Senator Chris Murphy (D-CT), a member of the Senate Foreign Relations Committee, delivered keynote remarks, which can be viewed here. Senator Murphy discussed what he called Congress’ “wholesale abdication of its traditional responsibility to co-set foreign policy priorities with the President.” The conference was supported by the Oscar M. Ruebhausen Fund at the Yale Law School.

 



October 12, 2017

Carrie Cordero is a Counsel at ZwillGen PLLC, which advises and represents leading internet and tech companies in high-profile online legal matters, including: data protection and information security; law enforcement and surveillance, and more.
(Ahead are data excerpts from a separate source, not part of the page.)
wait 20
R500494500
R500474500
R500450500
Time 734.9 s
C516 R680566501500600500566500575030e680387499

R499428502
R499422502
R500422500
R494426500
Carrie’s talk focused on how changes to U.S. intelligence law and policy have focused on information sharing within the U.S. Intelligence Community and amongst government entities.
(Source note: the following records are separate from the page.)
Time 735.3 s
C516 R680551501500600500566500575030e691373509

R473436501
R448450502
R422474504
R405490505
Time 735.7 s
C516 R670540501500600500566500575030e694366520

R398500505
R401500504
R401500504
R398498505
As a result of the recent 2016 election interference by the Russian government, our law and policies need to be updated to facilitate intelligence and national security information being shared with the public at large. Current and future cybersecurity threats and their potential influence on democratic processes lead to the public having a greater expectation of being informed directly about the government’s assessment of national security threats, and our laws, policies, and institutions need to be ready to take on that expectation.

 


October 3, 2017

Andrew Burt is a YLS graduate and Chief Privacy Officer & Legal Engineer at Immuta, a data management platform. Andrew’s talk topic focused on the new laws around the world, beginning to force the technology industry to rethink how it approaches the law, on how and why the worlds of law and technology are colliding, and what this means for data-driven companies, the technology industry, and governments and citizens around the world.
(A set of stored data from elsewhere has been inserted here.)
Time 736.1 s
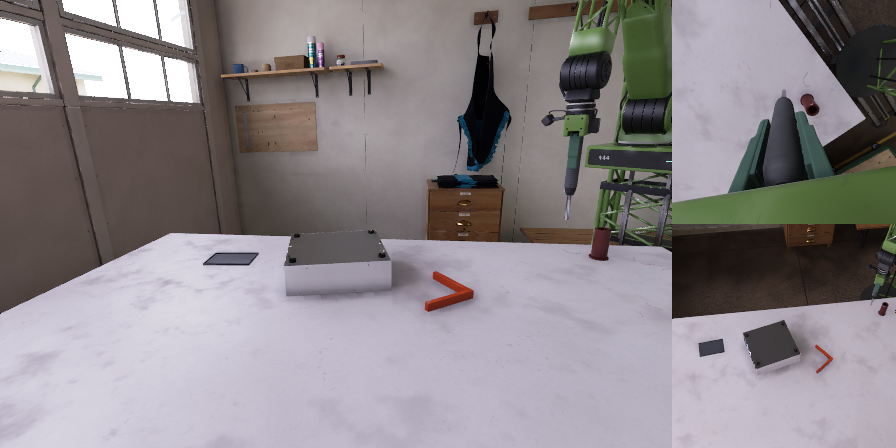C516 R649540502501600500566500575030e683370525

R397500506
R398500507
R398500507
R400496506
Andrew argued that the rise of complex software systems is leading to new legal challenges. For example, the artificial intelligence systems used in self-driving cars challenge the notion of who the law considers “driver.” This illustrates that regulations traditionally meant to govern the way that humans interact have to adapt to a world that has been eaten by software. This goes beyond just self-deriving cars - complex algorithms are used in mortgage and credit decisions, in the criminal justice and immigration systems and in the realm of national security, and more.

 


October 2, 2017

Law & the War on Terror: A Journalist’s Dispatches from Syria & Iraq

Anand Gopal is a fellow at The Nation Institute, a journalist covering the Middle East, and a scholar studying political violence. His reporting on Syria, Iraq, and Afghanistan has appeared in the Atlantic, Harper’s, and elsewhere. He is the author of No Good Men Among the Living: America, the Taliban, and the War Through Afghan Eyes, which won the Ridenhour Book Prize, and was a finalist for the Pulitzer Prize, the National Book Award, and the Helen Bernstein Award. He has won the George Polk Award and an Overseas Press Club Award for his reporting from Iraq. He received his PhD from Columbia University, where he studied network analysis, and is a professor at the Center for the Study of Religion and Conflict at Arizona State University.